Dolar Kanada Melemah

Dolar Kanada melemah menembus level 1,36 per dolar AS karena permintaan aset safe haven terhadap greenback mengimbangi dukungan dari lonjakan harga energi. Retorika menantang dari Pemimpin Tertinggi Iran yang baru meningkatkan kekhawatiran akan blokade berkepanjangan di Selat Hormuz, mendorong minyak mentah WTI menembus di atas 100 dolar AS per barel. Meskipun rekor harga minyak yang tinggi biasanya menjadi pendorong bagi loonie, mata uang ini kini terjebak dalam tarik-menarik dengan dolar AS yang kembali menguat seiring memburuknya selera risiko global.
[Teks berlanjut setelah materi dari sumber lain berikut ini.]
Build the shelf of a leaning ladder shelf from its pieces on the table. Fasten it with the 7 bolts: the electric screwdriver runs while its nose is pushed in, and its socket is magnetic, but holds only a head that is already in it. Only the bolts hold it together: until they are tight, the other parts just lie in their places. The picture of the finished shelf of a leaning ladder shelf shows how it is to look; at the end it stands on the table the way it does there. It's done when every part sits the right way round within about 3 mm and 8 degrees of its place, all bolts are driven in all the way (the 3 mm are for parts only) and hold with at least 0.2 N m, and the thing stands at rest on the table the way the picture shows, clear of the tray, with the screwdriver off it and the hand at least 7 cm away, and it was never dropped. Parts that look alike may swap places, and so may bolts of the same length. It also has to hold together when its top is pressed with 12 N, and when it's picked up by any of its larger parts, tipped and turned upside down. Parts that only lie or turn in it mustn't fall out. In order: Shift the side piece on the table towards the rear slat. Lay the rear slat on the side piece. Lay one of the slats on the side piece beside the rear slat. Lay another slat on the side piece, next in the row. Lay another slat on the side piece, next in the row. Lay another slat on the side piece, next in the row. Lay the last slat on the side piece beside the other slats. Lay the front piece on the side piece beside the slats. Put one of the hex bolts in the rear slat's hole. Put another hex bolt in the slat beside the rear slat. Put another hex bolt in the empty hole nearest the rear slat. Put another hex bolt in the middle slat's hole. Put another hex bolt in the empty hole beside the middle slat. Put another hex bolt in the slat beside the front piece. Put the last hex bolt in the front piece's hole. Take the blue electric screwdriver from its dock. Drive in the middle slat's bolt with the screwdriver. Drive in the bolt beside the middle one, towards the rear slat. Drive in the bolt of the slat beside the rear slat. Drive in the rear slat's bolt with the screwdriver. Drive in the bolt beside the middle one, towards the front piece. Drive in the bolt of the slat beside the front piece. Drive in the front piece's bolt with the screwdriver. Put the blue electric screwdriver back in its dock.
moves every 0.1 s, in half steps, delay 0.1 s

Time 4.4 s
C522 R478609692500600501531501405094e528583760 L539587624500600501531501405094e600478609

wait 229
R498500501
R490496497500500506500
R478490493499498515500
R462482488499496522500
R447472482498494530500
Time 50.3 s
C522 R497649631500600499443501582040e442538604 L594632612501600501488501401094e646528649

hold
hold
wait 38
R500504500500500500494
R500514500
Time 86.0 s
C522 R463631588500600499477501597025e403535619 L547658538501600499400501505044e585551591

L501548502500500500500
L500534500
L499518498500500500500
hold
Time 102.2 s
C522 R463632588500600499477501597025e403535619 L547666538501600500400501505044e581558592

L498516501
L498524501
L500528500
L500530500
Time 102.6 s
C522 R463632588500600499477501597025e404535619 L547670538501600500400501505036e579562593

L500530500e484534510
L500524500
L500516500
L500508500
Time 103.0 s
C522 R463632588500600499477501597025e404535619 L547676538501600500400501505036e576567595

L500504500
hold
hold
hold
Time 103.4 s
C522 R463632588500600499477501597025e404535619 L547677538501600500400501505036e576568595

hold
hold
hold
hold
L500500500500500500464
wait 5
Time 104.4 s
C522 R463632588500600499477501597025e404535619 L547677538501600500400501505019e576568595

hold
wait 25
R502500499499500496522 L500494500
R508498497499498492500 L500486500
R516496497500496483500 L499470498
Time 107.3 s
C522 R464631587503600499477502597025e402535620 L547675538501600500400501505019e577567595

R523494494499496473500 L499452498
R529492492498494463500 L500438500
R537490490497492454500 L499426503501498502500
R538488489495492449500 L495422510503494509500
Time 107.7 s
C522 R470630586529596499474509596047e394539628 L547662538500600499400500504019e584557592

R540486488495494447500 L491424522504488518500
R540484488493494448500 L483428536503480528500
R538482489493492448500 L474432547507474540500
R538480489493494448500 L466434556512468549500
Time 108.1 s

Data ekonomi domestik juga menunjukkan hasil yang beragam: tingkat pengangguran naik menjadi 6,8% pada Februari karena pertumbuhan angkatan kerja melampaui kenaikan lapangan kerja yang terbatas. Terlepas dari tanda-tanda pelemahan ini, Bank of Canada secara luas diperkirakan akan mempertahankan suku bunga kebijakannya tidak berubah di 2,25% pada pertemuan 18 Maret, karena bank tersebut berupaya mengimbangi inflasi headline sebesar 2,4% dan mengantisipasi potensi gangguan baru pada rantai pasokan. Sikap kebijakan yang tegas ini dimaksudkan untuk menjaga keunggulan imbal hasil dibandingkan Federal Reserve, meskipun loonie tetap rentan terhadap arus pembalikan risiko ke aset yang lebih aman.